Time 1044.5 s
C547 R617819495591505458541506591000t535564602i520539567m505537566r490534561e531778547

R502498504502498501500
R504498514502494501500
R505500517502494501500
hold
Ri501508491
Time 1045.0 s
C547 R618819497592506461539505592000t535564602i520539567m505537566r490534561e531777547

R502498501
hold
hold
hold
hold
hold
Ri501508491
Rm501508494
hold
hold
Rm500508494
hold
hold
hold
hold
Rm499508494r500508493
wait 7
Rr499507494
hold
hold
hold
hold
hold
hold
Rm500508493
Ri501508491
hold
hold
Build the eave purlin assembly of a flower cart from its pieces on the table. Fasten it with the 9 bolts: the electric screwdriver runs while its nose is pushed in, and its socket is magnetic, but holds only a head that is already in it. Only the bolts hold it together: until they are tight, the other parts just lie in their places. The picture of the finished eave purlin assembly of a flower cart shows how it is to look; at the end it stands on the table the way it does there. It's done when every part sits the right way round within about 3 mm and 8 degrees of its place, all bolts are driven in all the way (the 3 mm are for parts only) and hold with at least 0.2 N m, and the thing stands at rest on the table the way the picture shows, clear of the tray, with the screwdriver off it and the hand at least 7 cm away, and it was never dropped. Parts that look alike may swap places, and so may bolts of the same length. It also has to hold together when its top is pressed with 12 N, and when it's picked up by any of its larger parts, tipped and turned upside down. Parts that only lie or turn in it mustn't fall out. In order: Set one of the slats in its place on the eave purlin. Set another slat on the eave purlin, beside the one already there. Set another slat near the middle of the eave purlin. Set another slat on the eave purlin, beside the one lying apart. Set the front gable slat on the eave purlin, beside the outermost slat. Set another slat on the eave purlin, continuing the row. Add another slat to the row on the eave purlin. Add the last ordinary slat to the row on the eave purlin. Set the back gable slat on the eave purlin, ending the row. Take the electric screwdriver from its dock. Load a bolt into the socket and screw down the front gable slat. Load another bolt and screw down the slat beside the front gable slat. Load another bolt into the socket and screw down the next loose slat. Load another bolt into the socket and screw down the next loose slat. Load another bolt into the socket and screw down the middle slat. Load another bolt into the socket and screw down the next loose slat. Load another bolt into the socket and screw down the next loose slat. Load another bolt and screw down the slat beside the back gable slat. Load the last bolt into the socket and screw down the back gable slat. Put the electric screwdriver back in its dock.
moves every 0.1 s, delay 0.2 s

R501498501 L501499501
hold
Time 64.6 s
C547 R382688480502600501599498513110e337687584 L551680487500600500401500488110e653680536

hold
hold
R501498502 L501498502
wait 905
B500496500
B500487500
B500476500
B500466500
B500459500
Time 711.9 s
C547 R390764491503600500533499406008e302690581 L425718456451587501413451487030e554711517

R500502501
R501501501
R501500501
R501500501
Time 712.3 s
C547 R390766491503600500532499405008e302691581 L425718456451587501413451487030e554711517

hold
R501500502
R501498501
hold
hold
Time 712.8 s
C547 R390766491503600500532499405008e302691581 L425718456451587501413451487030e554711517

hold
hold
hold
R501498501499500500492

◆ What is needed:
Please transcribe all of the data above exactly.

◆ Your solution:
Time 1044.5 s
C547 R617819495591505458541506591000t535564602i520539567m505537566r490534561e531778547

R502498504502498501500
R504498514502494501500
R505500517502494501500
hold
Ri501508491
Time 1045.0 s
C547 R618819497592506461539505592000t535564602i520539567m505537566r490534561e531777547

R502498501
hold
hold
hold
hold
hold
Ri501508491
Rm501508494
hold
hold
Rm500508494
hold
hold
hold
hold
Rm499508494r500508493
wait 7
Rr499507494
hold
hold
hold
hold
hold
hold
Rm500508493
Ri501508491
hold
hold
Build the eave purlin assembly of a flower cart from its pieces on the table. Fasten it with the 9 bolts: the electric screwdriver runs while its nose is pushed in, and its socket is magnetic, but holds only a head that is already in it. Only the bolts hold it together: until they are tight, the other parts just lie in their places. The picture of the finished eave purlin assembly of a flower cart shows how it is to look; at the end it stands on the table the way it does there. It's done when every part sits the right way round within about 3 mm and 8 degrees of its place, all bolts are driven in all the way (the 3 mm are for parts only) and hold with at least 0.2 N m, and the thing stands at rest on the table the way the picture shows, clear of the tray, with the screwdriver off it and the hand at least 7 cm away, and it was never dropped. Parts that look alike may swap places, and so may bolts of the same length. It also has to hold together when its top is pressed with 12 N, and when it's picked up by any of its larger parts, tipped and turned upside down. Parts that only lie or turn in it mustn't fall out. In order: Set one of the slats in its place on the eave purlin. Set another slat on the eave purlin, beside the one already there. Set another slat near the middle of the eave purlin. Set another slat on the eave purlin, beside the one lying apart. Set the front gable slat on the eave purlin, beside the outermost slat. Set another slat on the eave purlin, continuing the row. Add another slat to the row on the eave purlin. Add the last ordinary slat to the row on the eave purlin. Set the back gable slat on the eave purlin, ending the row. Take the electric screwdriver from its dock. Load a bolt into the socket and screw down the front gable slat. Load another bolt and screw down the slat beside the front gable slat. Load another bolt into the socket and screw down the next loose slat. Load another bolt into the socket and screw down the next loose slat. Load another bolt into the socket and screw down the middle slat. Load another bolt into the socket and screw down the next loose slat. Load another bolt into the socket and screw down the next loose slat. Load another bolt and screw down the slat beside the back gable slat. Load the last bolt into the socket and screw down the back gable slat. Put the electric screwdriver back in its dock.
moves every 0.1 s, delay 0.2 s

R501498501 L501499501
hold
Time 64.6 s
C547 R382688480502600501599498513110e337687584 L551680487500600500401500488110e653680536

hold
hold
R501498502 L501498502
wait 905
B500496500
B500487500
B500476500
B500466500
B500459500
Time 711.9 s
C547 R390764491503600500533499406008e302690581 L425718456451587501413451487030e554711517

R500502501
R501501501
R501500501
R501500501
Time 712.3 s
C547 R390766491503600500532499405008e302691581 L425718456451587501413451487030e554711517

hold
R501500502
R501498501
hold
hold
Time 712.8 s
C547 R390766491503600500532499405008e302691581 L425718456451587501413451487030e554711517

hold
hold
hold
R501498501499500500492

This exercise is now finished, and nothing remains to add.